INNOVATION ON SCHOOLWIDE LEVEL

The "New Notions for Excellence" program is a program where we took $100,000 and we said to teachers "You may apply for grants up to $10,000" and we earmarked 30 percent of it for teachers. We earmarked another 60 percent for schoolwide projects; and this was a part that shocked a lot of people, and 10 percent for students. These were not prizes. These were funds that could be used to help people implement their notions for making their situation better.

It was amazing the change of attitude that it brought about toward the administration because we were saying that all ideas do not have to proceed from the top down. We need to hear ideas from the bottom and let them flow up from the situation, and we received some 500 applications. The beauty of this was that we were able to show people how they could do their ideas simply by reorganizing within their school and using their resources and getting ahead without giving them additional money. Others we could redirect to other sources of funds.

The place where we had trouble giving that $10,000 and applying it to stimulating student ideas was right there at that area, with the students, because they had not been accustomed to having people say to them, "Here is a block of money. If you have a creative notion we will find it." Now, the first time around we were short and we had about $2,000 left over. Then we readvertised that we had this $2,000 left over and on the second go-around when the students. were convinced we meant it, we were deluged with something like $10,000 worth of requests just from students.
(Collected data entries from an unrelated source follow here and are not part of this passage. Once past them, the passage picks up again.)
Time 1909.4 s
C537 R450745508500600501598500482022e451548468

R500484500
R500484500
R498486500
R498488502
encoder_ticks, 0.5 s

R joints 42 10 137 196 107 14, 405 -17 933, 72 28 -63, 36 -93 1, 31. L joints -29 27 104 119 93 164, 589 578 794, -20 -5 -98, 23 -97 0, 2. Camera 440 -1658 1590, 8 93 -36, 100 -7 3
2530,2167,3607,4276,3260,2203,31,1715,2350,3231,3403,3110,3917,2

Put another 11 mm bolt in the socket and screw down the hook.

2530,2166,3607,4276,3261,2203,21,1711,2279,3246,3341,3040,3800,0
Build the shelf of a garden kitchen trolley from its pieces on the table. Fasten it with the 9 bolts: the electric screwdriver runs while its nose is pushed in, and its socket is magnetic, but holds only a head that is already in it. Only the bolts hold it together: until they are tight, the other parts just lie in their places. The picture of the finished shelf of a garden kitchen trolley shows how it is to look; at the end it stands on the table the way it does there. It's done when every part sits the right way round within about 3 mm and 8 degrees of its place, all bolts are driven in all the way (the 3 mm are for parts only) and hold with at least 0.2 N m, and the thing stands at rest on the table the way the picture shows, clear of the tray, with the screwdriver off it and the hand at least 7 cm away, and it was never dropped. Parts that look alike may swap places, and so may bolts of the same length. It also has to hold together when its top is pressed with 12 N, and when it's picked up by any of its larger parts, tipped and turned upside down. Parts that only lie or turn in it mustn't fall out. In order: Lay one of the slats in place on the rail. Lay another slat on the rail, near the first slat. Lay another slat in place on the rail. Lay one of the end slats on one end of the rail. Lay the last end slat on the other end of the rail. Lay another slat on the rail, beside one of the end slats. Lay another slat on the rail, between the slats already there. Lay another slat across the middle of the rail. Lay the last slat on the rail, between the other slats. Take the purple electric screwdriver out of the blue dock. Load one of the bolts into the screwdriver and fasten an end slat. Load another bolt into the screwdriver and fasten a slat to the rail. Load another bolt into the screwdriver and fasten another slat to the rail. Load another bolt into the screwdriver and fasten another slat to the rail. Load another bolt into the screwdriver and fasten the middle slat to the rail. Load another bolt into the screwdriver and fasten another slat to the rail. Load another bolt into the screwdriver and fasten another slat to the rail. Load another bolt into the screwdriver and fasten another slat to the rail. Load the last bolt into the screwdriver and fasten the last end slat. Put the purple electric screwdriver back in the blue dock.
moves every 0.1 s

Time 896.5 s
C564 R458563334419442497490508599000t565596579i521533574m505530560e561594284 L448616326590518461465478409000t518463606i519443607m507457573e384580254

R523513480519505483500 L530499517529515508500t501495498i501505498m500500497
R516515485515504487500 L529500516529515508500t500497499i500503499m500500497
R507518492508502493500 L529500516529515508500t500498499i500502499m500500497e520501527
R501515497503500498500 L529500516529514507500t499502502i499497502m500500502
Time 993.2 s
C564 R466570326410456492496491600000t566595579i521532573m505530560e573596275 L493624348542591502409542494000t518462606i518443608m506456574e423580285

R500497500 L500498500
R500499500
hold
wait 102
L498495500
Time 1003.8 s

Again, I want to emphasize the significance of this operation as it shifts the power relationship, that people do not look to the administration building; they look within, to their own resources. If you think of the thousands of conferences that must have gone on between students and teachers and administrators as they worked up their schoolwide projects, the conversations that went on with students themselves as they developed their projects, you can see the different attitudes that were developing about their own sense of power. That relates to what I was saying, that people have to have a sense of power that they can change things by their own activity. This is one way of helping to give them that sense of being in power.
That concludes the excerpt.